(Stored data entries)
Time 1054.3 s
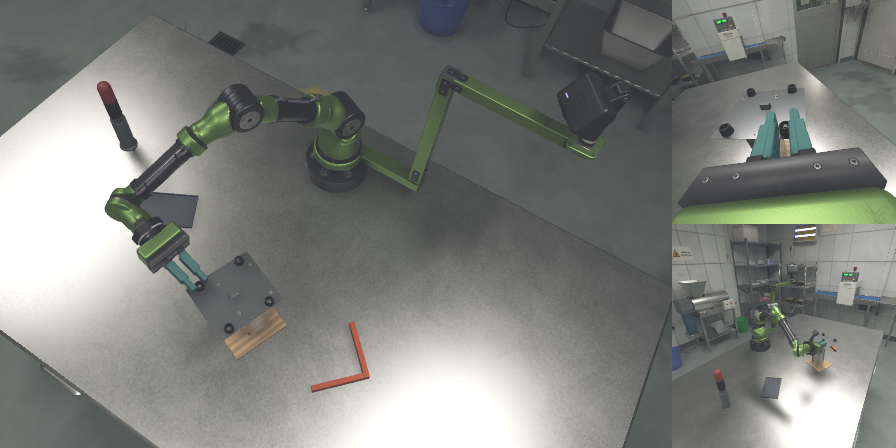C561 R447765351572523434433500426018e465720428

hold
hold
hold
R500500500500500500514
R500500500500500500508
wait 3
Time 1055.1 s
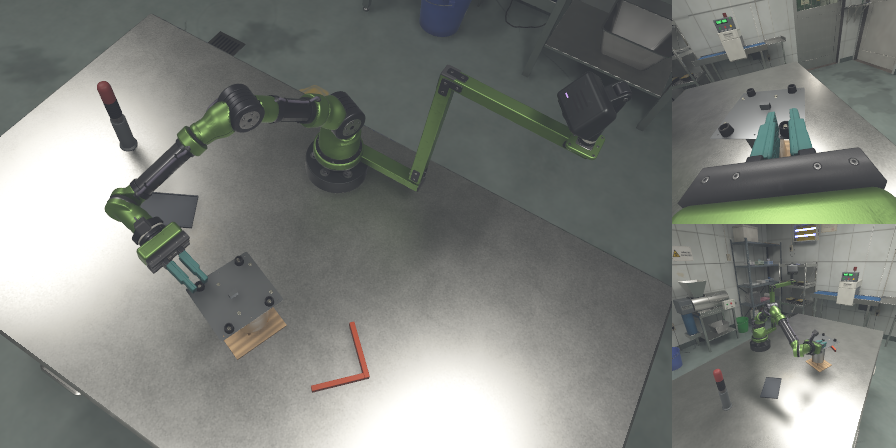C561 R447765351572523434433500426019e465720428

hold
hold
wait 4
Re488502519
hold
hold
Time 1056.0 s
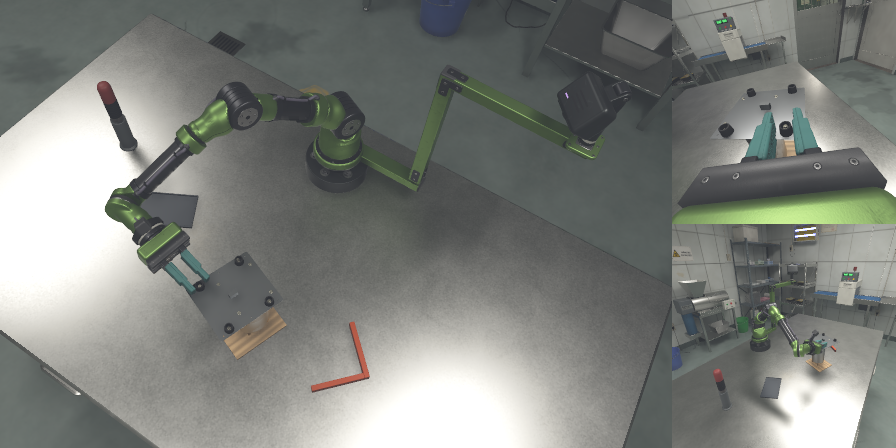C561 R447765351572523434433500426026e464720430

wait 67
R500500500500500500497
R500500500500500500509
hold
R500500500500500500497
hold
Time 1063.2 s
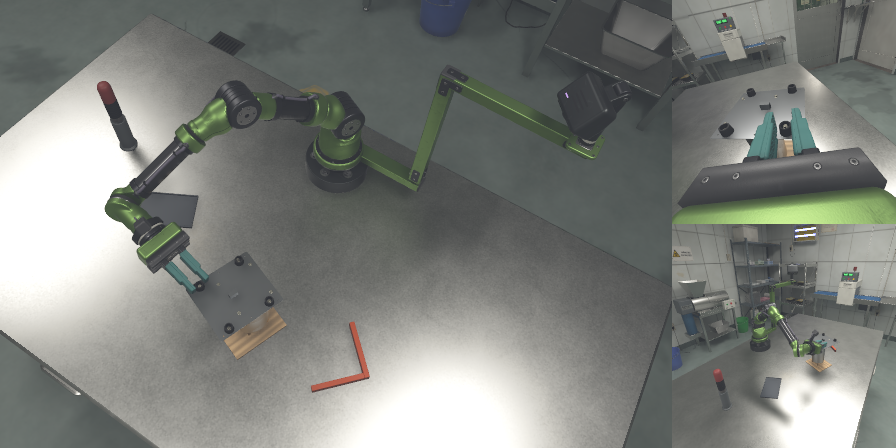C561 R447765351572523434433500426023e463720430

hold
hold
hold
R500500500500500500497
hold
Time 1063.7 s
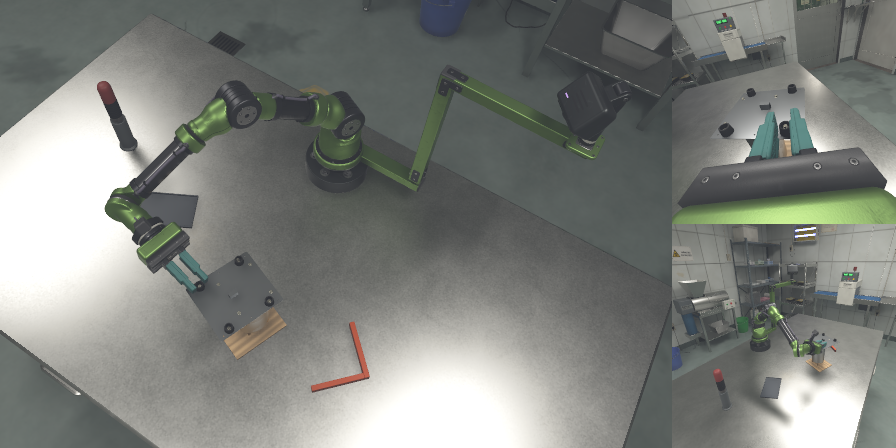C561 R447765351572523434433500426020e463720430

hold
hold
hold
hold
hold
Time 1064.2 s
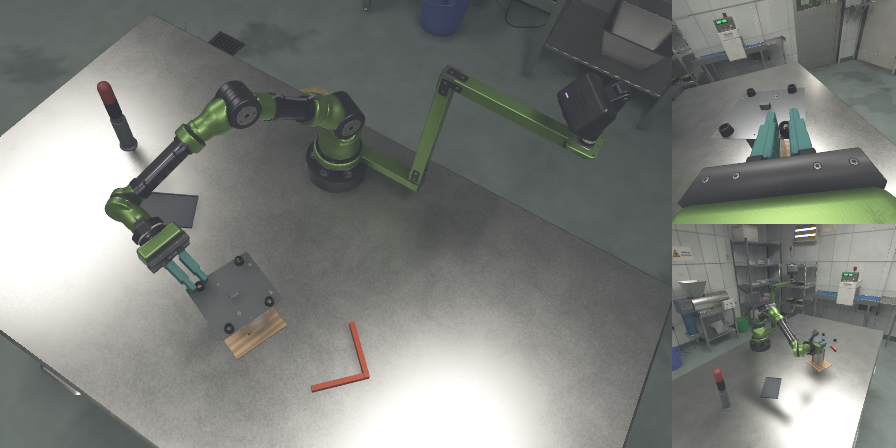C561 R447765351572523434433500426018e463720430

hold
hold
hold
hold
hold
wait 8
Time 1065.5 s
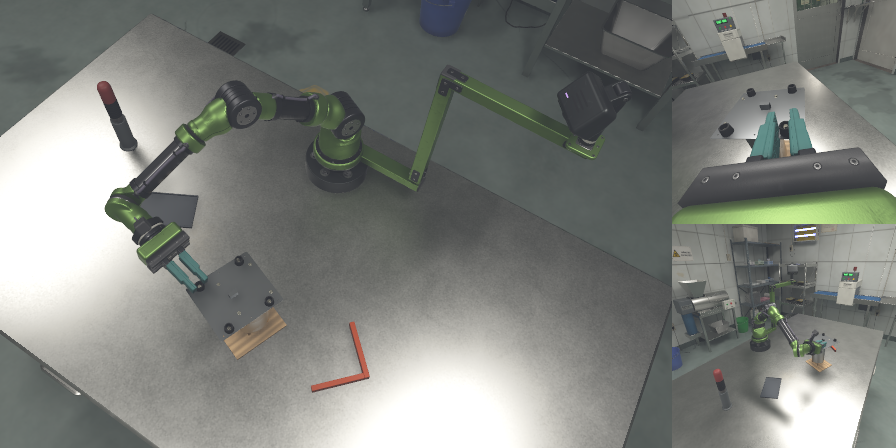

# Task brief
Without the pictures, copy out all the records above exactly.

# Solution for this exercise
Time 1054.3 s
C561 R447765351572523434433500426018e465720428

hold
hold
hold
R500500500500500500514
R500500500500500500508
wait 3
Time 1055.1 s
C561 R447765351572523434433500426019e465720428

hold
hold
wait 4
Re488502519
hold
hold
Time 1056.0 s
C561 R447765351572523434433500426026e464720430

wait 67
R500500500500500500497
R500500500500500500509
hold
R500500500500500500497
hold
Time 1063.2 s
C561 R447765351572523434433500426023e463720430

hold
hold
hold
R500500500500500500497
hold
Time 1063.7 s
C561 R447765351572523434433500426020e463720430

hold
hold
hold
hold
hold
Time 1064.2 s
C561 R447765351572523434433500426018e463720430

hold
hold
hold
hold
hold
wait 8
Time 1065.5 s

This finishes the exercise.